Se realizó una tomografía axial computarizada abdominal, en la que se descubrió un engrosamiento de pliegues gástricos. Por este motivo se solicitó una gastroscopia, que confirmó la existencia de un pliegue pilórico engrosado, pero sin evidencia de malignidad en el estudio anatomopatológico.

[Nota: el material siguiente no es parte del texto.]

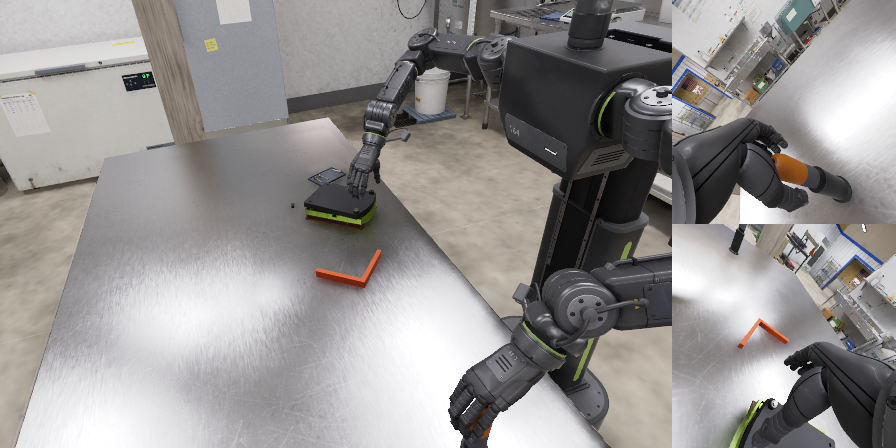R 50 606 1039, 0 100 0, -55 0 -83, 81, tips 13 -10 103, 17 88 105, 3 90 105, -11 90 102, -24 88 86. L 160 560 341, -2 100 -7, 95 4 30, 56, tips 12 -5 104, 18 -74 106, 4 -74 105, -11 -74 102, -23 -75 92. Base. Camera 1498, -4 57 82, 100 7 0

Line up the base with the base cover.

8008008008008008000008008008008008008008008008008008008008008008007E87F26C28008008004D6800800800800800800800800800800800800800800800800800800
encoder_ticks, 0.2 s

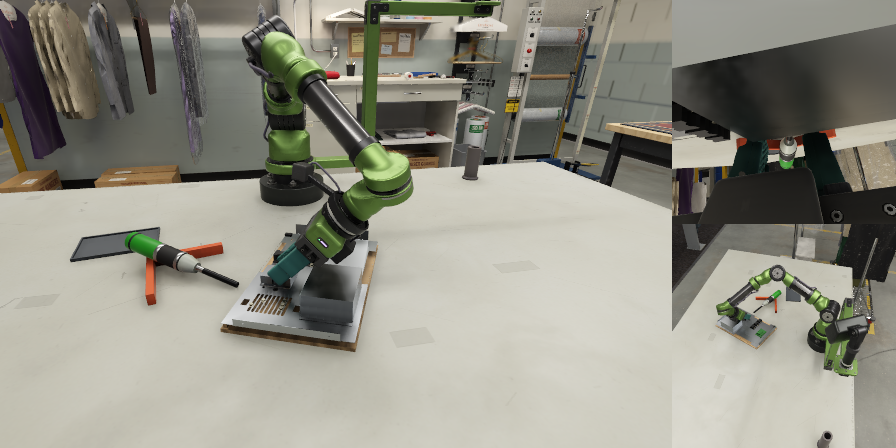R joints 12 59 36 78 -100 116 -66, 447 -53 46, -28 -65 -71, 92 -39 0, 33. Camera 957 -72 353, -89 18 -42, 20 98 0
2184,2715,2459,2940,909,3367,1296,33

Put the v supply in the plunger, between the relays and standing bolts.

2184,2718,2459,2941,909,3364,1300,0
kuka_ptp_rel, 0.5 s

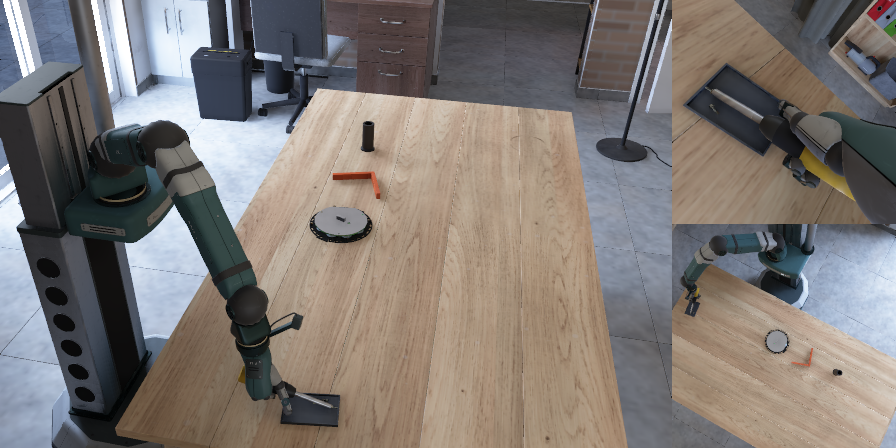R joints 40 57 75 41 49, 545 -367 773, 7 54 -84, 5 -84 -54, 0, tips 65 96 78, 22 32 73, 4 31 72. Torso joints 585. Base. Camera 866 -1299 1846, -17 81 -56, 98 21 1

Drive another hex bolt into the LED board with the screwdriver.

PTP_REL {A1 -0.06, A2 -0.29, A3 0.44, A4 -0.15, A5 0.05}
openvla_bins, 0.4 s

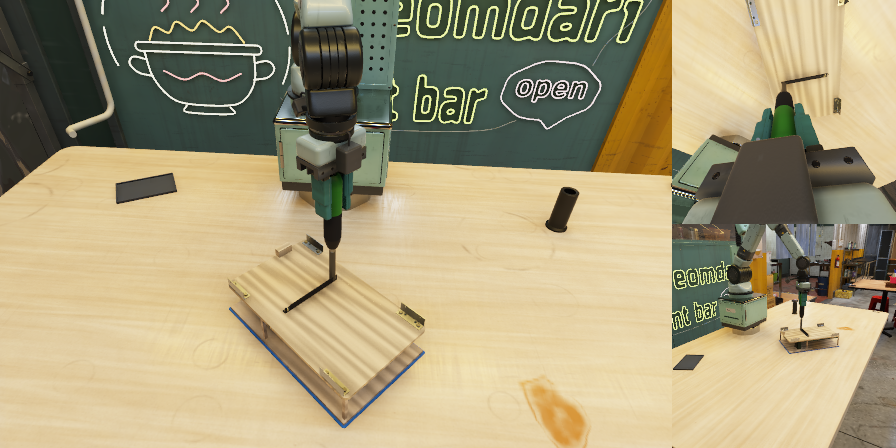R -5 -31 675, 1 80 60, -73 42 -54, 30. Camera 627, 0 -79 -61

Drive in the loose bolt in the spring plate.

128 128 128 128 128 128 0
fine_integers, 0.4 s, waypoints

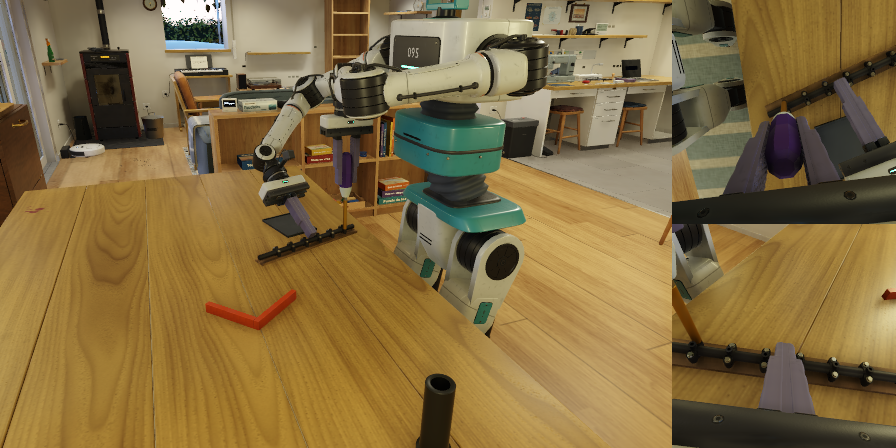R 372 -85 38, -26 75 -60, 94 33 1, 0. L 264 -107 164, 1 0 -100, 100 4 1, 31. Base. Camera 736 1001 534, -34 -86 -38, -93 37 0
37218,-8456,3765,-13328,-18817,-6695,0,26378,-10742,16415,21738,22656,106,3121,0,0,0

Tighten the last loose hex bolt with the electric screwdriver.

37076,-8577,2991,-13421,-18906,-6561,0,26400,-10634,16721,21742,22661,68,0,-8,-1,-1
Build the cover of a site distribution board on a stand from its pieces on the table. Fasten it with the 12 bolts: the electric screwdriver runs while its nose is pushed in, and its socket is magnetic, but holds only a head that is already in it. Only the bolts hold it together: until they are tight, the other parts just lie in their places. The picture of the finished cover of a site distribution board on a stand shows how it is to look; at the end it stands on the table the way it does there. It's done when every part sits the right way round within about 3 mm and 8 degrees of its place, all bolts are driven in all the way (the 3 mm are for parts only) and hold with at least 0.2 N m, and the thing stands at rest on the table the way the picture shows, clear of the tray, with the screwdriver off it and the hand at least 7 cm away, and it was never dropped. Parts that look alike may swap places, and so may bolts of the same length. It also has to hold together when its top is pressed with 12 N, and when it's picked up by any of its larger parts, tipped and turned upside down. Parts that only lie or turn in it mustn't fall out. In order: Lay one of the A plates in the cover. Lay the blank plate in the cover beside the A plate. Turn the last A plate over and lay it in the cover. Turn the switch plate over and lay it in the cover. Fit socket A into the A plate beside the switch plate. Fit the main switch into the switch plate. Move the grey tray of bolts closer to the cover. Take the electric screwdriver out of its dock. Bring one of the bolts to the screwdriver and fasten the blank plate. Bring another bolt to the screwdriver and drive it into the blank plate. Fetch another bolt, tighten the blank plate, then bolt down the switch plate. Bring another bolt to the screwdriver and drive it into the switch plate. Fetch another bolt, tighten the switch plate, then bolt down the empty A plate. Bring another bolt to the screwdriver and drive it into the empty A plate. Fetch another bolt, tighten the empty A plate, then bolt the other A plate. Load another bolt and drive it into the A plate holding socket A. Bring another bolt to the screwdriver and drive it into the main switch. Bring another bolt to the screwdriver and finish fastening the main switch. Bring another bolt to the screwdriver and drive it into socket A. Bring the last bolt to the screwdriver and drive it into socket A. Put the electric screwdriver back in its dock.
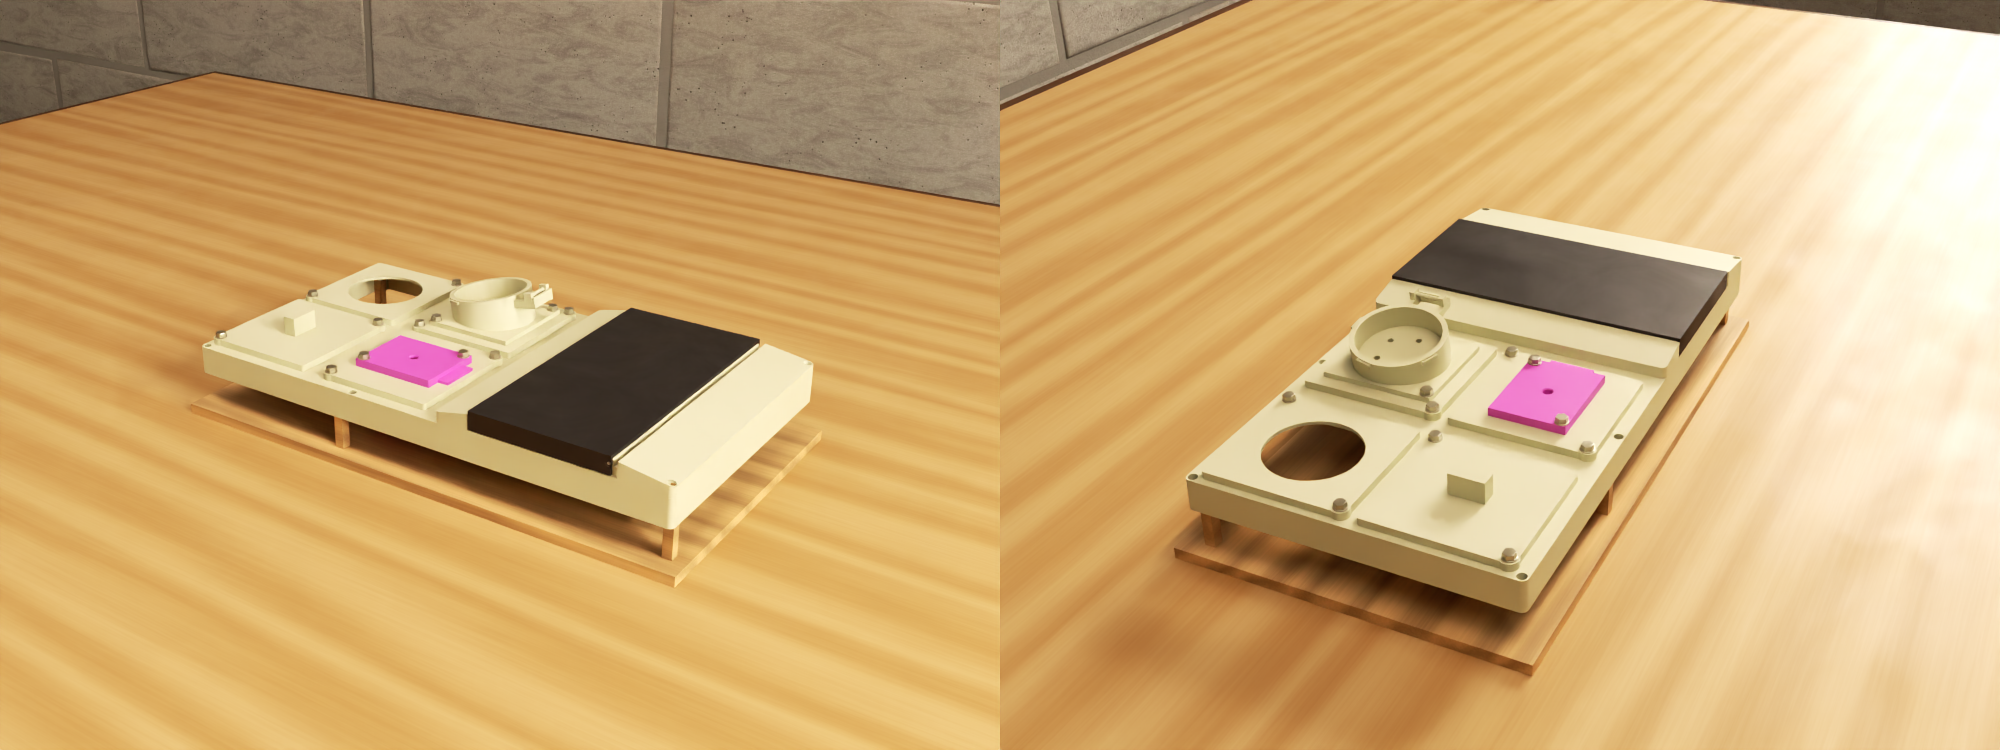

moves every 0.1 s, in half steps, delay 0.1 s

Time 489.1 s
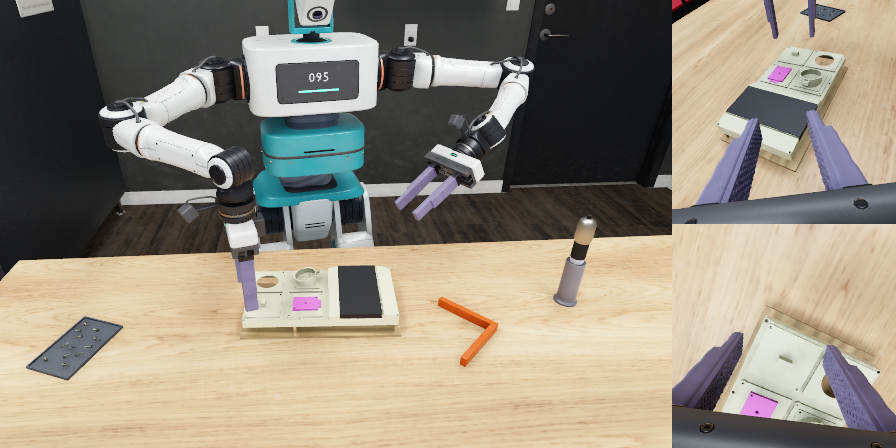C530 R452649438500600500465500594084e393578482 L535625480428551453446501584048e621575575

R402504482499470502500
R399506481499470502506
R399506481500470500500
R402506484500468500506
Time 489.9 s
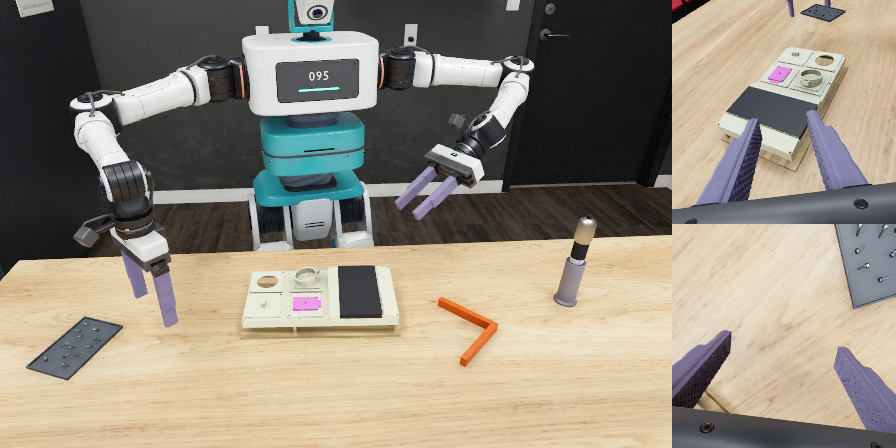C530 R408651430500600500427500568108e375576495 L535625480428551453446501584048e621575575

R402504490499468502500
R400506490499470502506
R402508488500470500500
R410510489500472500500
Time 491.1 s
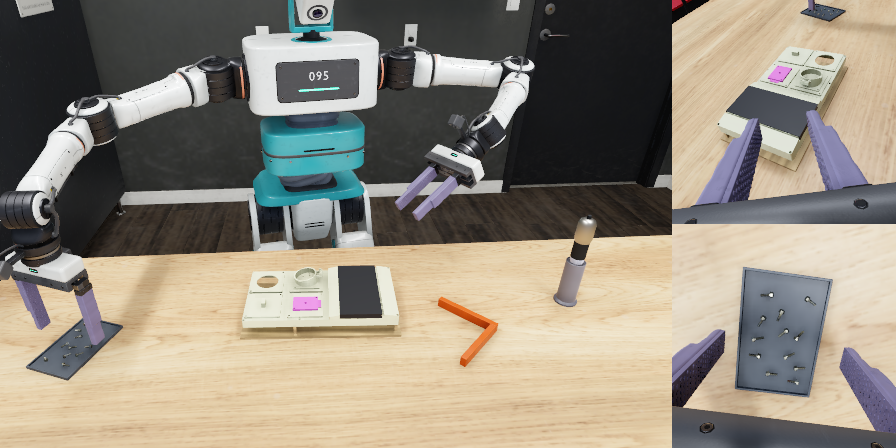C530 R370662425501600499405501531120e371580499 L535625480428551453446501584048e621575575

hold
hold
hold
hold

Ante la presencia de un síndrome nefrótico florido, se realizó una biopsia renal percutánea ecodirigida con los hallazgos: «5 glomérulos por plano de corte, todos ellos con características histológicas habituales. La inmunofluorescencia fue negativa para los marcadores estudiados (IgG, IgA, IgM y C3). Tanto el intersticio como los túbulos y el compontente vascular no tenían lesiones». El diagnóstico final fue de nefropatía de cambios mínimos (NCM).
Con los hallazgos de la biopsia se incrementó la dosis de prednisona a 1 mg/kg/día. Un mes después, en la consulta externa se comprobó la remisión del síndrome nefrótico clínico y bioquímico y se indicó pauta descendente de prednisona.
Siete meses después, cuando el paciente se encontraba en terapia de mantenimiento con prednisona de 5 mg/día, se comprobó una recaída del síndrome nefrótico que obligó a incrementar la dosis de prednisona a 50 mg/día. Tras lograr la desaparición del síndrome nefrótico, se indicó pauta descendente de prednisona hasta alcanzar la dosis de 2,5 mg/día.
Un mes después de mantener prednisona a la dosis de 2,5 mg/dl, el paciente consultó con su médico de cabecera por edemas. En la analítica se comprobó la aparición de una proteinuria de 1,66 g/día, por lo que se decidió incrementar la dosis de prednisona a 10 mg/día, logrando la desaparición de la proteinuria. En la última revisión de Nefrología, en mantenimiento con prednisona 10 mg/día, el paciente se encuentra asintomático y sin proteinuria.
Discusión
La afectación renal en la PR es poco habitual3. La mayoría de los casos donde se demuestra daño renal éstos son por depósitos de amiloide (amiloidosis secundaria AA)4,5.
Tanto la PR como la NCM pueden ser la manifestación paraneoplásica de un cáncer. Sidhom et al. describen el caso de un paciente con una PR sin respuesta al tratamiento con prednisona; encontraron un cáncer renal en el transcurso evolutivo, controlándose los síntomas tras la nefrectomía6. Álvarez et al. describen un paciente con NCM como manifestación paraneoplásica de un cáncer de colon7. También hemos encontrado publicado el caso de un paciente donde ambas entidades clínicas fueron la expresión clínica de un cáncer de páncreas8. Sin embargo, revisando la literatura no hemos encontrado casos hasta el momento de coincidencia de ambas entidades en ausencia de tumor, como en nuestro paciente. En nuestro caso, ante la sospecha inicial de que el paciente presentara un proceso tumoral, y, por tanto, que la PR y el síndrome nefrótico fueran paraneoplásicos, se realizó un despistaje tumoral sin evidencia de tumor.
Respecto al tratamiento, los glucocorticoides son el tratamiento de elección tanto de la PR (generalmente a dosis bajas de 10-15 mg/día) como de la NCM (hasta un máximo de 80 mg/día)9,10. En nuestro caso, el incremento de la dosis de prednisona de 5 mg a 60 mg/día permitió la remisión del síndrome nefrótico, pero con recidivas al tratar de disminuir dosis de prednisona por debajo del umbral de 10 mg/día recomendables en el tratamiento de la PR.
En conclusión, describimos dos enfermedades diferentes en un mismo paciente, sin evidencia de que estuvieran asociadas a un proceso tumoral, cuya etiopatogenia posiblemente sea común teniendo en cuenta su comportamiento clínico.
Conflictos de interés
Los autores declaran que no tienen conflictos de interés potenciales relacionados con los contenidos de este artículo.